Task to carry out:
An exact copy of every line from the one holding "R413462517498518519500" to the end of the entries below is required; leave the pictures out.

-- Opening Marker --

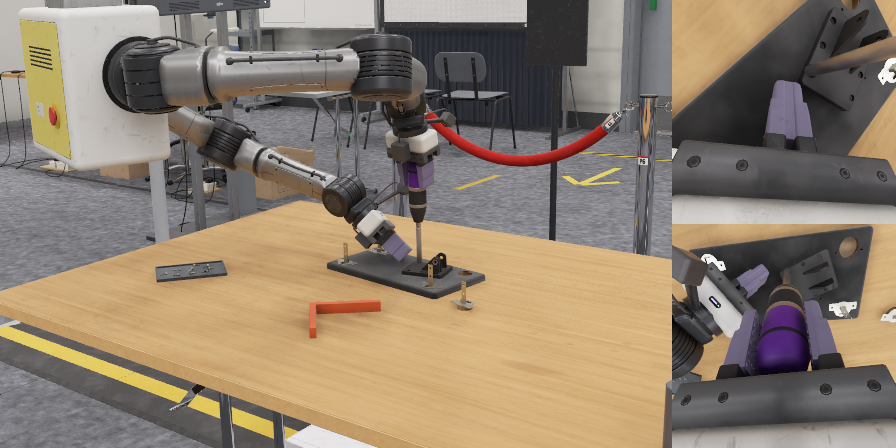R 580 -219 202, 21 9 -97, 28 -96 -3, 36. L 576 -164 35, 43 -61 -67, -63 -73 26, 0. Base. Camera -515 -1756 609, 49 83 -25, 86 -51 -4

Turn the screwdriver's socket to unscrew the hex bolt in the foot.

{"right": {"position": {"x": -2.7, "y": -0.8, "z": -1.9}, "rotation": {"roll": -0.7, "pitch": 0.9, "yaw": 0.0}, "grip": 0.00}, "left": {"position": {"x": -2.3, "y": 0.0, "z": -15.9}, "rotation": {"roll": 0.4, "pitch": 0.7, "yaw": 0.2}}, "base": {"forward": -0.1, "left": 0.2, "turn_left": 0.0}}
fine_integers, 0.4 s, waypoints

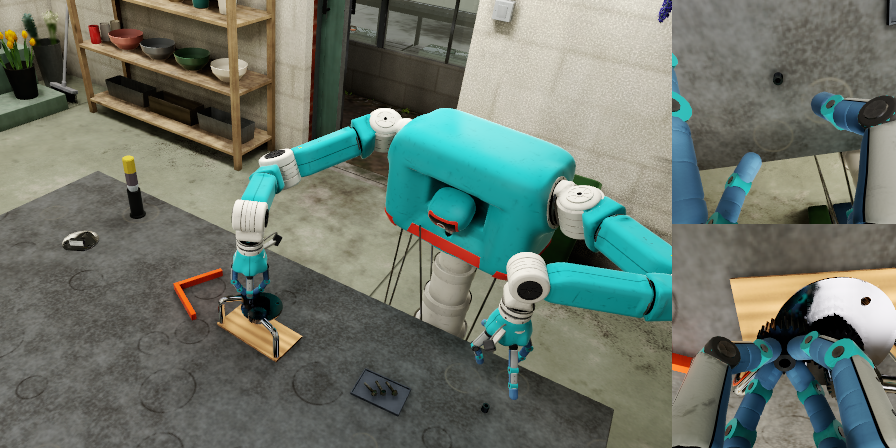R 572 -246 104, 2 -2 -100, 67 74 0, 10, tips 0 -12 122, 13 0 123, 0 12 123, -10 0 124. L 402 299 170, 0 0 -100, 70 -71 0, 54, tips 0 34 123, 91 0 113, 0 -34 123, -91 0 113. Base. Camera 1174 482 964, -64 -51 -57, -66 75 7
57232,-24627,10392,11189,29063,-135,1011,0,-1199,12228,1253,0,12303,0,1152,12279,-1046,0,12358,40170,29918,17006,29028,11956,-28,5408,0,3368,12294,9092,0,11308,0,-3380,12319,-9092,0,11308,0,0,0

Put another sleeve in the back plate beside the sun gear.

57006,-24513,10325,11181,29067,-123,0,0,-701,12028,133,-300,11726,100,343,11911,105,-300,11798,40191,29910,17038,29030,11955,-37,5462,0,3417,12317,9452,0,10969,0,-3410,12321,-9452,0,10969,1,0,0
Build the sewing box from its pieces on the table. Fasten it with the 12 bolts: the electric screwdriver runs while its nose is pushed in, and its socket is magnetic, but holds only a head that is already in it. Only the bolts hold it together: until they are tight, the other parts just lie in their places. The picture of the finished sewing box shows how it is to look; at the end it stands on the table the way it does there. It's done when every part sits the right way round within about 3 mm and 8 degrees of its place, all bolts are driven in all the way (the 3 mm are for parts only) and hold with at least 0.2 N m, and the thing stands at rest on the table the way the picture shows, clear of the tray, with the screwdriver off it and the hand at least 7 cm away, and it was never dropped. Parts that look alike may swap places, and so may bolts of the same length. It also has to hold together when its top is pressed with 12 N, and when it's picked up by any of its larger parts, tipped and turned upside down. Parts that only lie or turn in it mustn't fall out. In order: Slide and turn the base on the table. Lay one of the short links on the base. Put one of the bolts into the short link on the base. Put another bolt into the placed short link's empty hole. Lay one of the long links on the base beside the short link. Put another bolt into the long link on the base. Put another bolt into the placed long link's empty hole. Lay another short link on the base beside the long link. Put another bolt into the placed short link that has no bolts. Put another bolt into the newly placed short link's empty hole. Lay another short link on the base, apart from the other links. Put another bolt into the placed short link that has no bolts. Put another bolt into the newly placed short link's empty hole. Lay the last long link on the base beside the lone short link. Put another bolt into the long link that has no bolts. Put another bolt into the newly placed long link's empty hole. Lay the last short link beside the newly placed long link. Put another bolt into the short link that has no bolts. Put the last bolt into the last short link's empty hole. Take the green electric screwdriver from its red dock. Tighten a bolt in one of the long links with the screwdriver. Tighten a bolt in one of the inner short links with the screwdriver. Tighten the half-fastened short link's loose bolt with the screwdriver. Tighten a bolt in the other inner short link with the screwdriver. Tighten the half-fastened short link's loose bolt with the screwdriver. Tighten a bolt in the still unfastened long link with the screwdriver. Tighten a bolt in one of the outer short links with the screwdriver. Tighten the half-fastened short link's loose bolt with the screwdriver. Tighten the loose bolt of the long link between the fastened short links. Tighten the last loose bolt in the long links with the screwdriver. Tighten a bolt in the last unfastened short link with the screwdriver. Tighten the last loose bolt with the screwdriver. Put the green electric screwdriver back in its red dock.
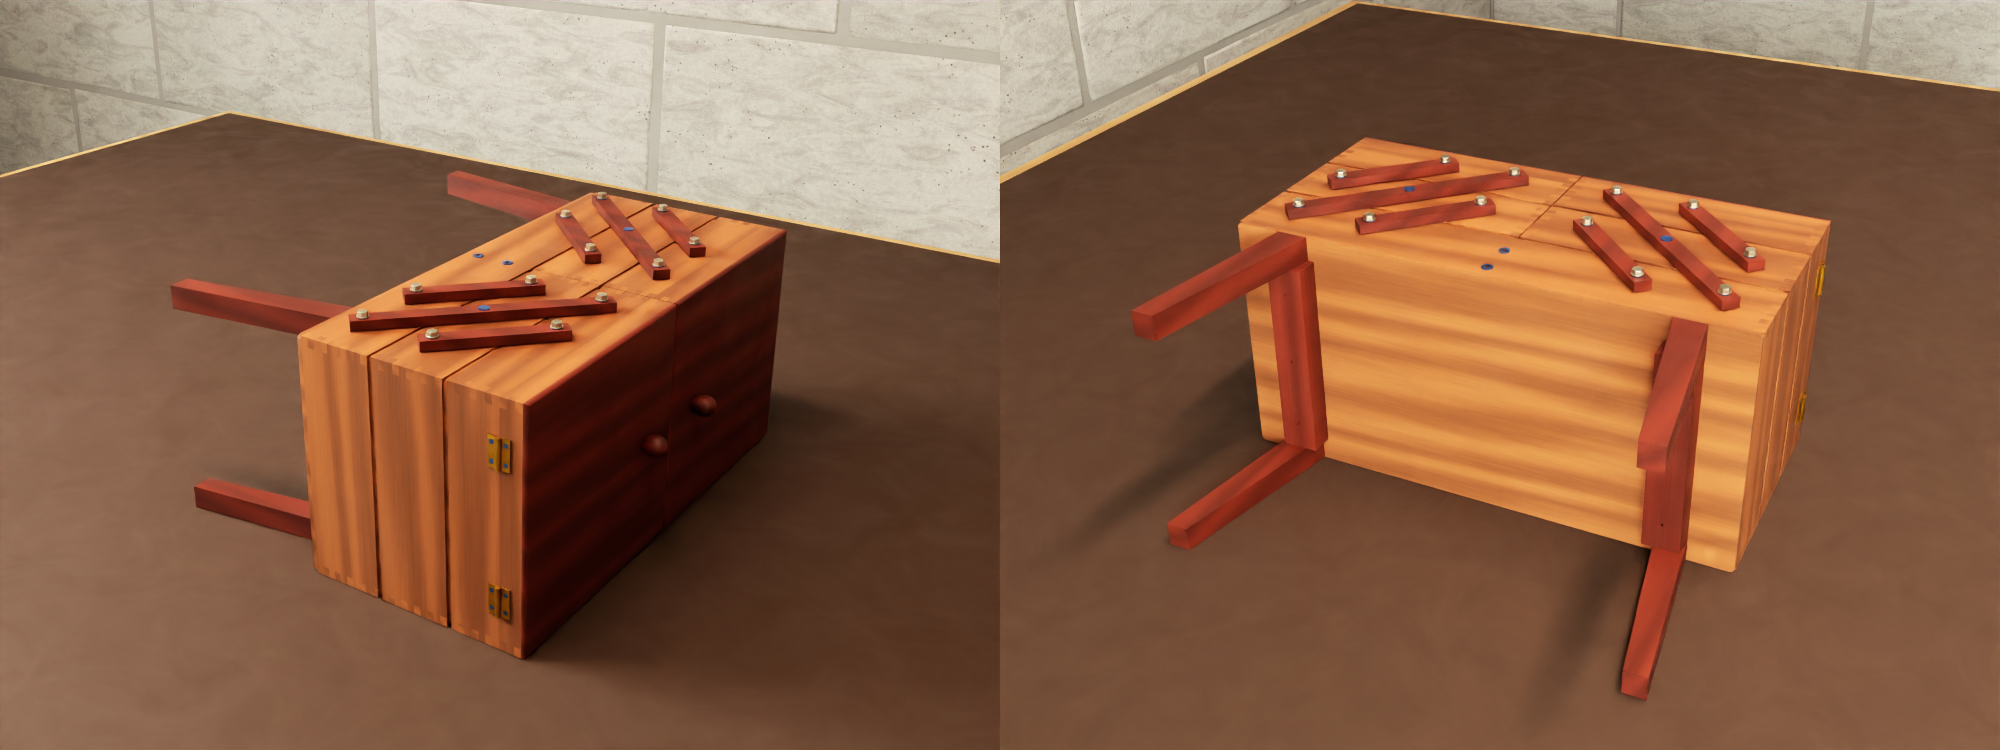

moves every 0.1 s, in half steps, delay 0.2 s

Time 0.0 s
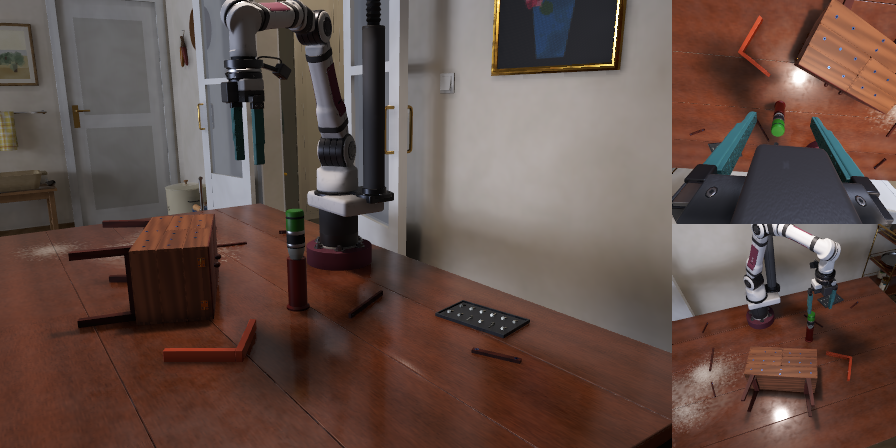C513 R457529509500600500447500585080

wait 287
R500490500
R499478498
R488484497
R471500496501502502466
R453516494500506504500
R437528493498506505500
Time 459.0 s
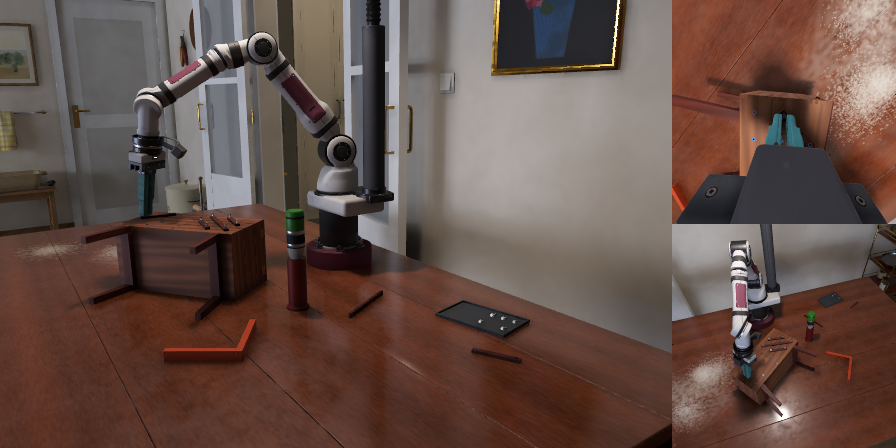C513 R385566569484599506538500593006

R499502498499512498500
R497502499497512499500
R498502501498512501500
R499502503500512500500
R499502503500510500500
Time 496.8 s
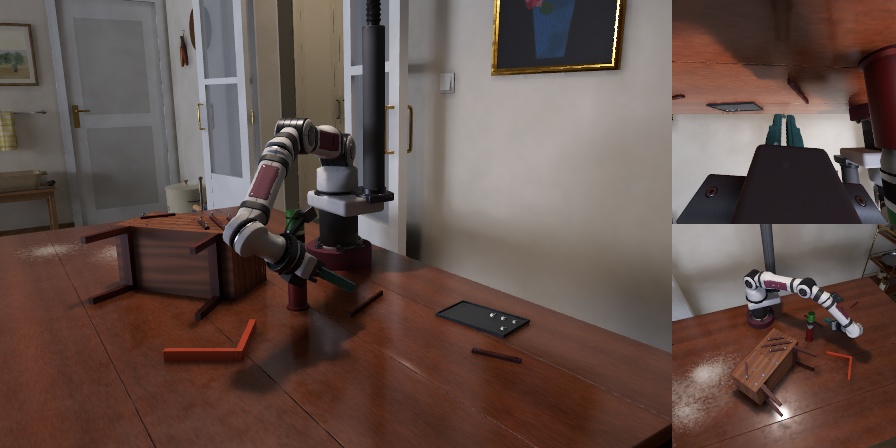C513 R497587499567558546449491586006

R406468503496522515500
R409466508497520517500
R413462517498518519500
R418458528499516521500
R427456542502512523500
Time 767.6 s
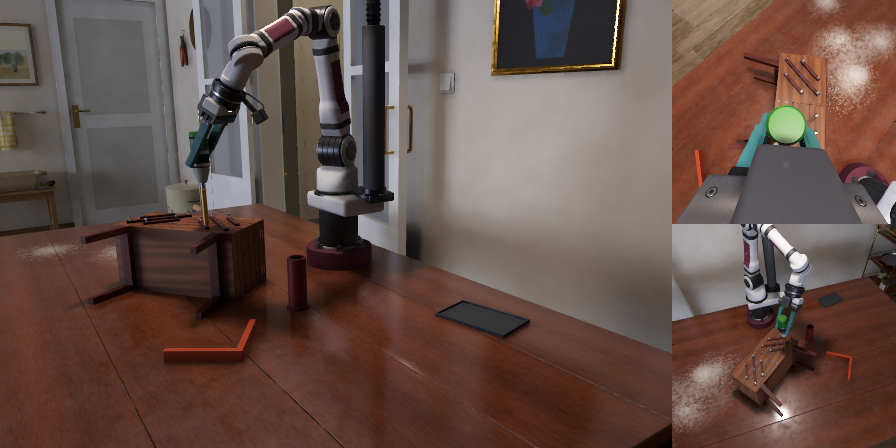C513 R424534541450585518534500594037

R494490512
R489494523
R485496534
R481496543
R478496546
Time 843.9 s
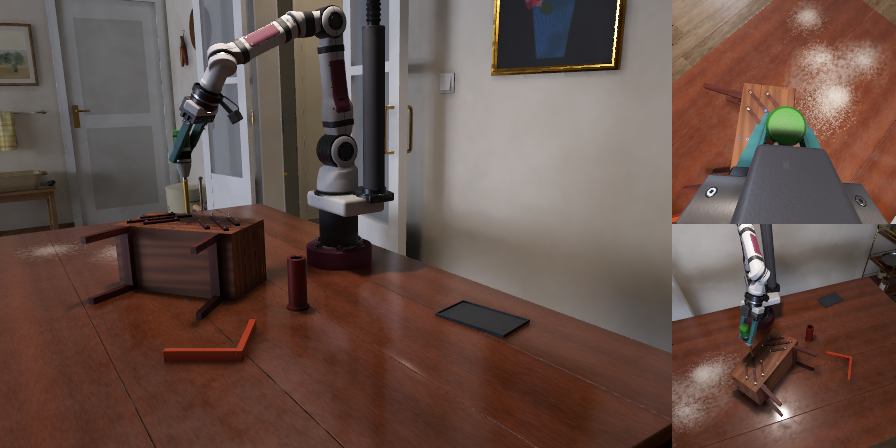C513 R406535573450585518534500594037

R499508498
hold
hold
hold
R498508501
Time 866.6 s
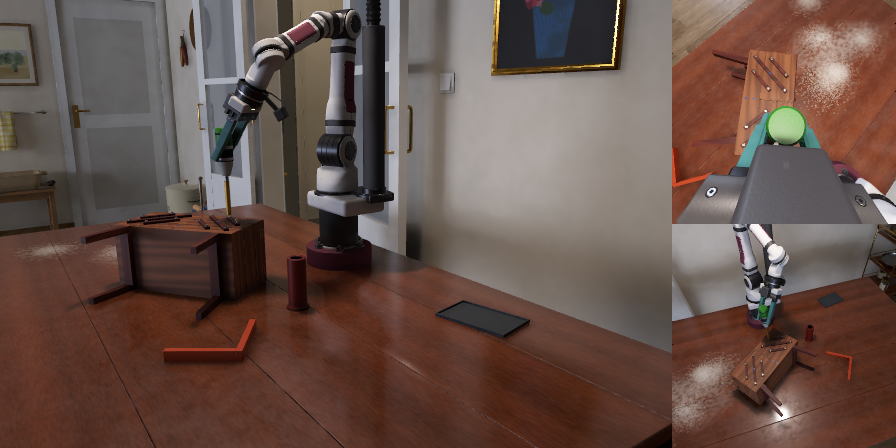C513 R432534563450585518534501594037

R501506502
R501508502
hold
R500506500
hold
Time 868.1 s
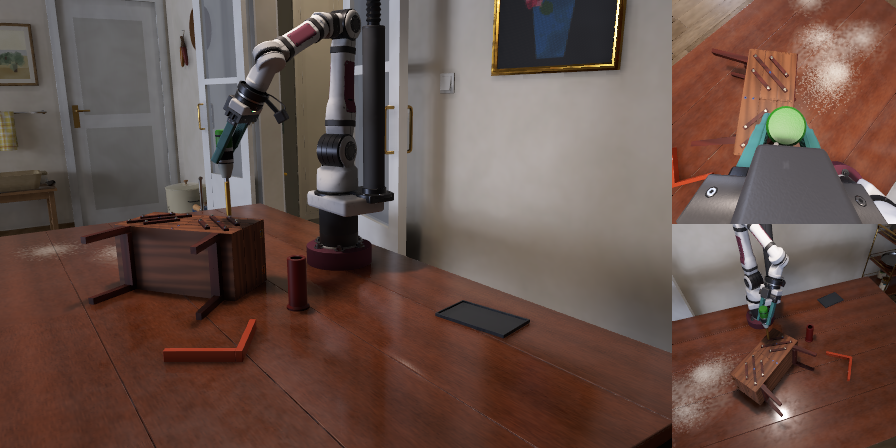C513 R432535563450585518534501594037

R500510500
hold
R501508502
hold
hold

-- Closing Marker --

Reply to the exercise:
R413462517498518519500
R418458528499516521500
R427456542502512523500
Time 767.6 s
C513 R424534541450585518534500594037

R494490512
R489494523
R485496534
R481496543
R478496546
Time 843.9 s
C513 R406535573450585518534500594037

R499508498
hold
hold
hold
R498508501
Time 866.6 s
C513 R432534563450585518534501594037

R501506502
R501508502
hold
R500506500
hold
Time 868.1 s
C513 R432535563450585518534501594037

R500510500
hold
R501508502
hold
hold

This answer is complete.